The technique, they say, could give biologists “atom-by-atom control” over the molecules in living organisms.
One expert the BBC spoke to agrees, saying the technique would be seized upon by “the entire biology community”.
The work by a Cambridge University team, which used nematode worms, appears in the Journal of the American Chemical Society.
The worms – from the species Caenorhabditis elegans – are 1mm long, with just a thousand cells in their transparent bodies.
What makes the newly created animals different is that their genetic code has been extended to create biological molecules not known in the natural world.
Genes are the DNA blueprints that enable living organisms to construct their biological machinery, protein molecules, out of strings of simpler building blocks called amino acids.
Just 20 amino acids are used in natural living organisms, assembled in different combinations to make the tens of thousands of different proteins needed to sustain life.
But Sebastian Greiss and Jason Chin have re-engineered the nematode worm’s gene-reading machinery to include a 21st amino acid, not found in nature.
Dr Chin of the Laboratory of Molecular Biology (where Francis Crick and James Watson first cracked the structure of DNA) describes the technique as “potentially transformational”: designer proteins could be created that are entirely under the researchers’ control.
The development builds on techniques first developed at the Scripps Research Institute, in La Jolla, US, where Dr Chin worked 10 years ago.
The genetic code comes in four DNA letters, A,C,G and T; the genetic machinery reads it in words three letters long, called codons, which stand for the individual amino acid blocks to be built into a growing protein.
At Scripps, researchers showed in a paper in PNAS how one of those three letter words could be re-assigned, so that cells would read it as an instruction to incorporate an unnatural amino acid, one not normally found in living organisms. But that was in the bacterium E. coli; until now, no one had succeeded in doing the same in a whole animal.
Jonathan Hodgkin, professor of genetics at Oxford University, welcomes the new development, saying it “creates exciting new opportunities for research on C. elegans“.
Closer to home, Dr Mario de Bono, an expert on C elegans, who is also at the Laboratory of Molecular Biology, predicts “this sort of news travels like wildfire” among research biologists, adding that the method could be applied to a wide range of animals.
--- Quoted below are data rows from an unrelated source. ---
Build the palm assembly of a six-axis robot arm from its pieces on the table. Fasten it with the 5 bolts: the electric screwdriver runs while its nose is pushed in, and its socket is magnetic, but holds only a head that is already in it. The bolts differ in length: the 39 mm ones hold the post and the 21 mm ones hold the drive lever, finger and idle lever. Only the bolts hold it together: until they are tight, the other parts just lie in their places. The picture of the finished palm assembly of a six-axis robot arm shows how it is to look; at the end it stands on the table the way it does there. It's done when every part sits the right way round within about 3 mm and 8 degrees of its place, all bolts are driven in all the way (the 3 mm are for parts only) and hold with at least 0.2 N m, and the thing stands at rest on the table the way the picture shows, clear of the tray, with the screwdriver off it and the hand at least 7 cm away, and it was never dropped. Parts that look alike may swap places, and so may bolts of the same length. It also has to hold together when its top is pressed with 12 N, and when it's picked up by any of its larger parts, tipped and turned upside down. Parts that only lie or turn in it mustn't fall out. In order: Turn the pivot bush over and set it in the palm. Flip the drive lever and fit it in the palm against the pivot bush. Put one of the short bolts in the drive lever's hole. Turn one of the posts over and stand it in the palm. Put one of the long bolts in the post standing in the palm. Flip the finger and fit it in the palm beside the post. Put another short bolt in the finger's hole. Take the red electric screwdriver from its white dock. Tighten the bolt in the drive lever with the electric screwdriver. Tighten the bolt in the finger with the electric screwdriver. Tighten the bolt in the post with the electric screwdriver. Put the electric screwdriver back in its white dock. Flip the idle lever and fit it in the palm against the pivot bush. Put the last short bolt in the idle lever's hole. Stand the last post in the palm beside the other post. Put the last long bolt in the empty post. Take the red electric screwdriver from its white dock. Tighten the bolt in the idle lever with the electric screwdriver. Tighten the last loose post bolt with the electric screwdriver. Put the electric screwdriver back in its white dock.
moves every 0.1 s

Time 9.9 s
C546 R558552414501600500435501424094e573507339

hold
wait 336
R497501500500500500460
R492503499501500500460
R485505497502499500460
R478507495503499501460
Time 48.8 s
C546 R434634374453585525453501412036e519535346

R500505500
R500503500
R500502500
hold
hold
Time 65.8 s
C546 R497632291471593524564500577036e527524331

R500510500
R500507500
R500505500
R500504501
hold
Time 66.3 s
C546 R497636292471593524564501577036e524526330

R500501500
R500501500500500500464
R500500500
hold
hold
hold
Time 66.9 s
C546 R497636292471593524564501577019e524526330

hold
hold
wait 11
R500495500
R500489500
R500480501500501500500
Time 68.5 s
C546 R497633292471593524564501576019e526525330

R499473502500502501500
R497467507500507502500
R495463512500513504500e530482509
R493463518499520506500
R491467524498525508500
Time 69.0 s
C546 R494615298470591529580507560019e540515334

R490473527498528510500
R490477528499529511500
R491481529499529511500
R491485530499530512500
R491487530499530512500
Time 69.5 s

So far it is just a proof of principle – the artificial protein that is produced in every cell of the nematode worm’s tiny body contains a fluorescent dye that glows cherry red under ultraviolet light. If the genetic trick failed, there would be no glow.
But Dr Chin says any artificial amino acid could be chosen to produce specific new properties. Dr de Bono suggests the approach could now be used to introduce into organisms designer proteins that could be controlled by light.
Indeed, the two are planning to collaborate on a detailed study of neural cells in the nematode brain, aiming to activate or deactivate individual neurons in precise ways with tiny laser flashes.
Dr Chin rather modestly admits he’s “incredibly pleased” to have succeeded in a project he had avoided until a year and a half ago, for fear that other well-established competitors would get there quicker.
On the other hand, Dr de Bono compares the invention with the Nobel-prize winning work on green fluorescent protein, which are now part of the standard kit in biology labs across the world.